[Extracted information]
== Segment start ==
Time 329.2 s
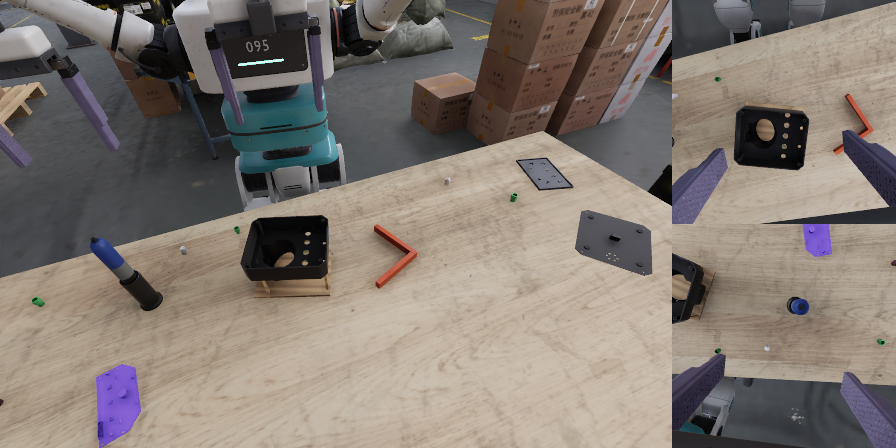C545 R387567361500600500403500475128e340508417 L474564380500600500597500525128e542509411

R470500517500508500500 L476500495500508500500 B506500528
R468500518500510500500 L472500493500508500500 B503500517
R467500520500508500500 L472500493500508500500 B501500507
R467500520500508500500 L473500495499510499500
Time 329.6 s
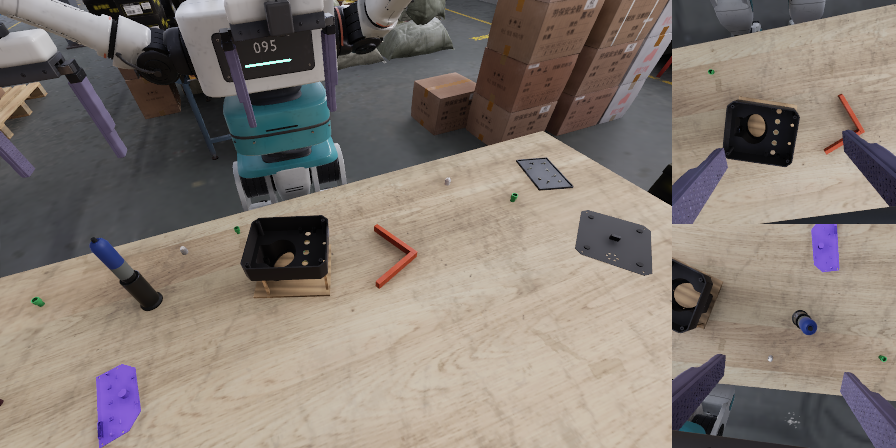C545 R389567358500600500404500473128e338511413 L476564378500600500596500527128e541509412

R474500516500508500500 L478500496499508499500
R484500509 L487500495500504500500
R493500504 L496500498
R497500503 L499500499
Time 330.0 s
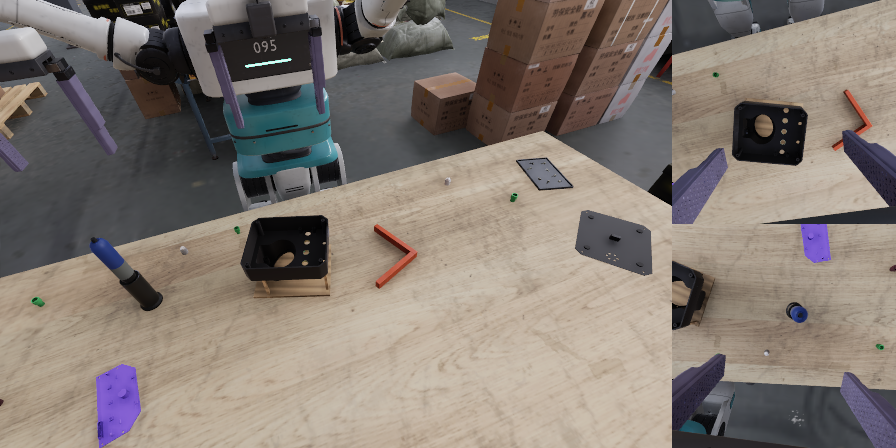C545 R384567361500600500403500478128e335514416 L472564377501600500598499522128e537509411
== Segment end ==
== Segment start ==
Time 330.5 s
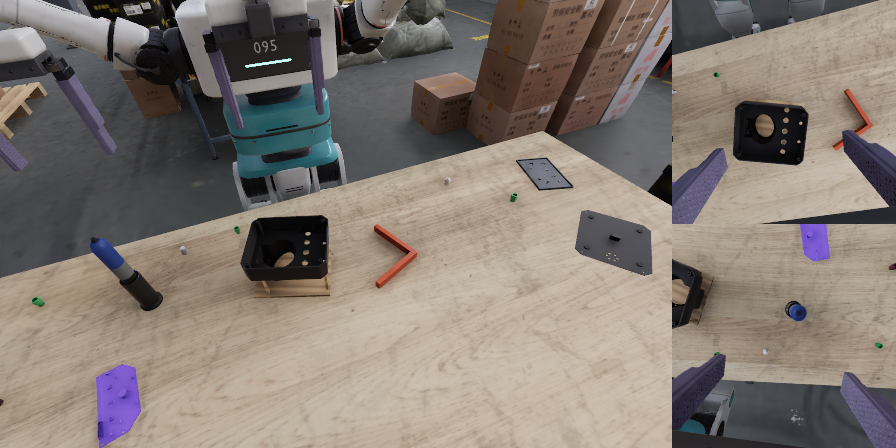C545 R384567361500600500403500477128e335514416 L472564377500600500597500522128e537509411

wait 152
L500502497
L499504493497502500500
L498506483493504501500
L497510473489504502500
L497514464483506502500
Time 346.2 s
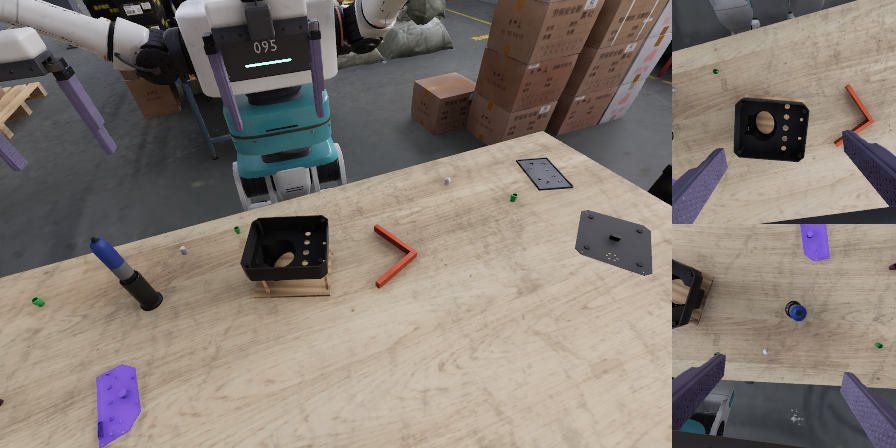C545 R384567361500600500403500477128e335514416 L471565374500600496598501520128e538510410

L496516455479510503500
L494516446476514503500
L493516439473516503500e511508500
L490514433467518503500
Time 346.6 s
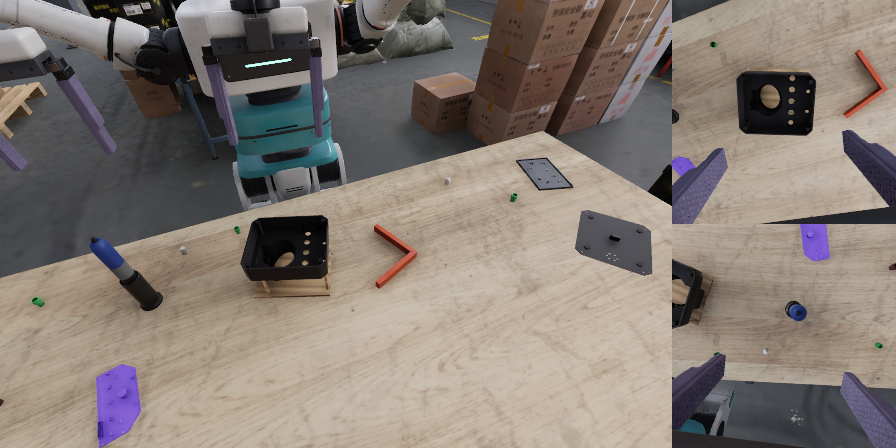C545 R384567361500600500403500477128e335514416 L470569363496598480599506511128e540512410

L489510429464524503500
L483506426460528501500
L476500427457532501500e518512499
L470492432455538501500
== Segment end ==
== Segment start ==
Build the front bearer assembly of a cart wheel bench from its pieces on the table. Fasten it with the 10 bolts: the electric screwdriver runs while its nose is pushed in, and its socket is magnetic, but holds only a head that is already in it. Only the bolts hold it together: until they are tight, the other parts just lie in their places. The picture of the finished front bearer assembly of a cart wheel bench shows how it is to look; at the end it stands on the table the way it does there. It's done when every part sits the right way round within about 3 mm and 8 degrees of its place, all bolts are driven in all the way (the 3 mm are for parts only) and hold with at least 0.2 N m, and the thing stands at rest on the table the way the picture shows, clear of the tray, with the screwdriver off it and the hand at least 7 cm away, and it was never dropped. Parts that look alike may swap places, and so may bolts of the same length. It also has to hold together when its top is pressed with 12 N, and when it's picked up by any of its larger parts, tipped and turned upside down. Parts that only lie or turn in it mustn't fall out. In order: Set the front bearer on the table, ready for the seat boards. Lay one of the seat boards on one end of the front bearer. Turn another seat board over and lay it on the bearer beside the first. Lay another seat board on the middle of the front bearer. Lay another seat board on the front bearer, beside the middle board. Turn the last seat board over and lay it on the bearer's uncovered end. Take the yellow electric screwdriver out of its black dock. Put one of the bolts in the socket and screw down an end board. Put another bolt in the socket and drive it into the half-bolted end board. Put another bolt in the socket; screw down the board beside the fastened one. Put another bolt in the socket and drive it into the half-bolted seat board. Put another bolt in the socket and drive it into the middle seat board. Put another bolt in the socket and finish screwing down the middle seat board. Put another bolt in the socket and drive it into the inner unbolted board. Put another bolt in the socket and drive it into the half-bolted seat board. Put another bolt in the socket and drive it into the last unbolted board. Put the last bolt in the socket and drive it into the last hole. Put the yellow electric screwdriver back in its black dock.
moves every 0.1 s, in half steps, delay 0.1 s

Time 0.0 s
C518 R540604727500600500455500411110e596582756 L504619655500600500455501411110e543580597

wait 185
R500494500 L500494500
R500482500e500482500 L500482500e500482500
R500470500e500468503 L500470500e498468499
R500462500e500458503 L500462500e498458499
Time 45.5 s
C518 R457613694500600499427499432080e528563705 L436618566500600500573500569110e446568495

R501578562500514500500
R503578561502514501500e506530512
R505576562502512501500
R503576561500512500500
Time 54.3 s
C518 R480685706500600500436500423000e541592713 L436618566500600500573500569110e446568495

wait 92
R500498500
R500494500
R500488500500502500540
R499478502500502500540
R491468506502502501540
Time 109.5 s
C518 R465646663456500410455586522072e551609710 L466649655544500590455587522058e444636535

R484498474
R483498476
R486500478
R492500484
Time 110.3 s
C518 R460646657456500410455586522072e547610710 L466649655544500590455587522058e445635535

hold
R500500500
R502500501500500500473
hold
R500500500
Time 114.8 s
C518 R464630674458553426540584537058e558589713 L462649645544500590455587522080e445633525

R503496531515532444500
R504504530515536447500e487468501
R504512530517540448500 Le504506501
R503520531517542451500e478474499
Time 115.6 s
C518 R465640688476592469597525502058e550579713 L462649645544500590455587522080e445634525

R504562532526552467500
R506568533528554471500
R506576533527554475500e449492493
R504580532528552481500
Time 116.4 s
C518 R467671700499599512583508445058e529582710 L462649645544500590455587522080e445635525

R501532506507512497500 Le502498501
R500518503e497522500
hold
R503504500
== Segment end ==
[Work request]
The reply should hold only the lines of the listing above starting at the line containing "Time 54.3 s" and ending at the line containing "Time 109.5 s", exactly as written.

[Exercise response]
Time 54.3 s
C518 R480685706500600500436500423000e541592713 L436618566500600500573500569110e446568495

wait 92
R500498500
R500494500
R500488500500502500540
R499478502500502500540
R491468506502502501540
Time 109.5 s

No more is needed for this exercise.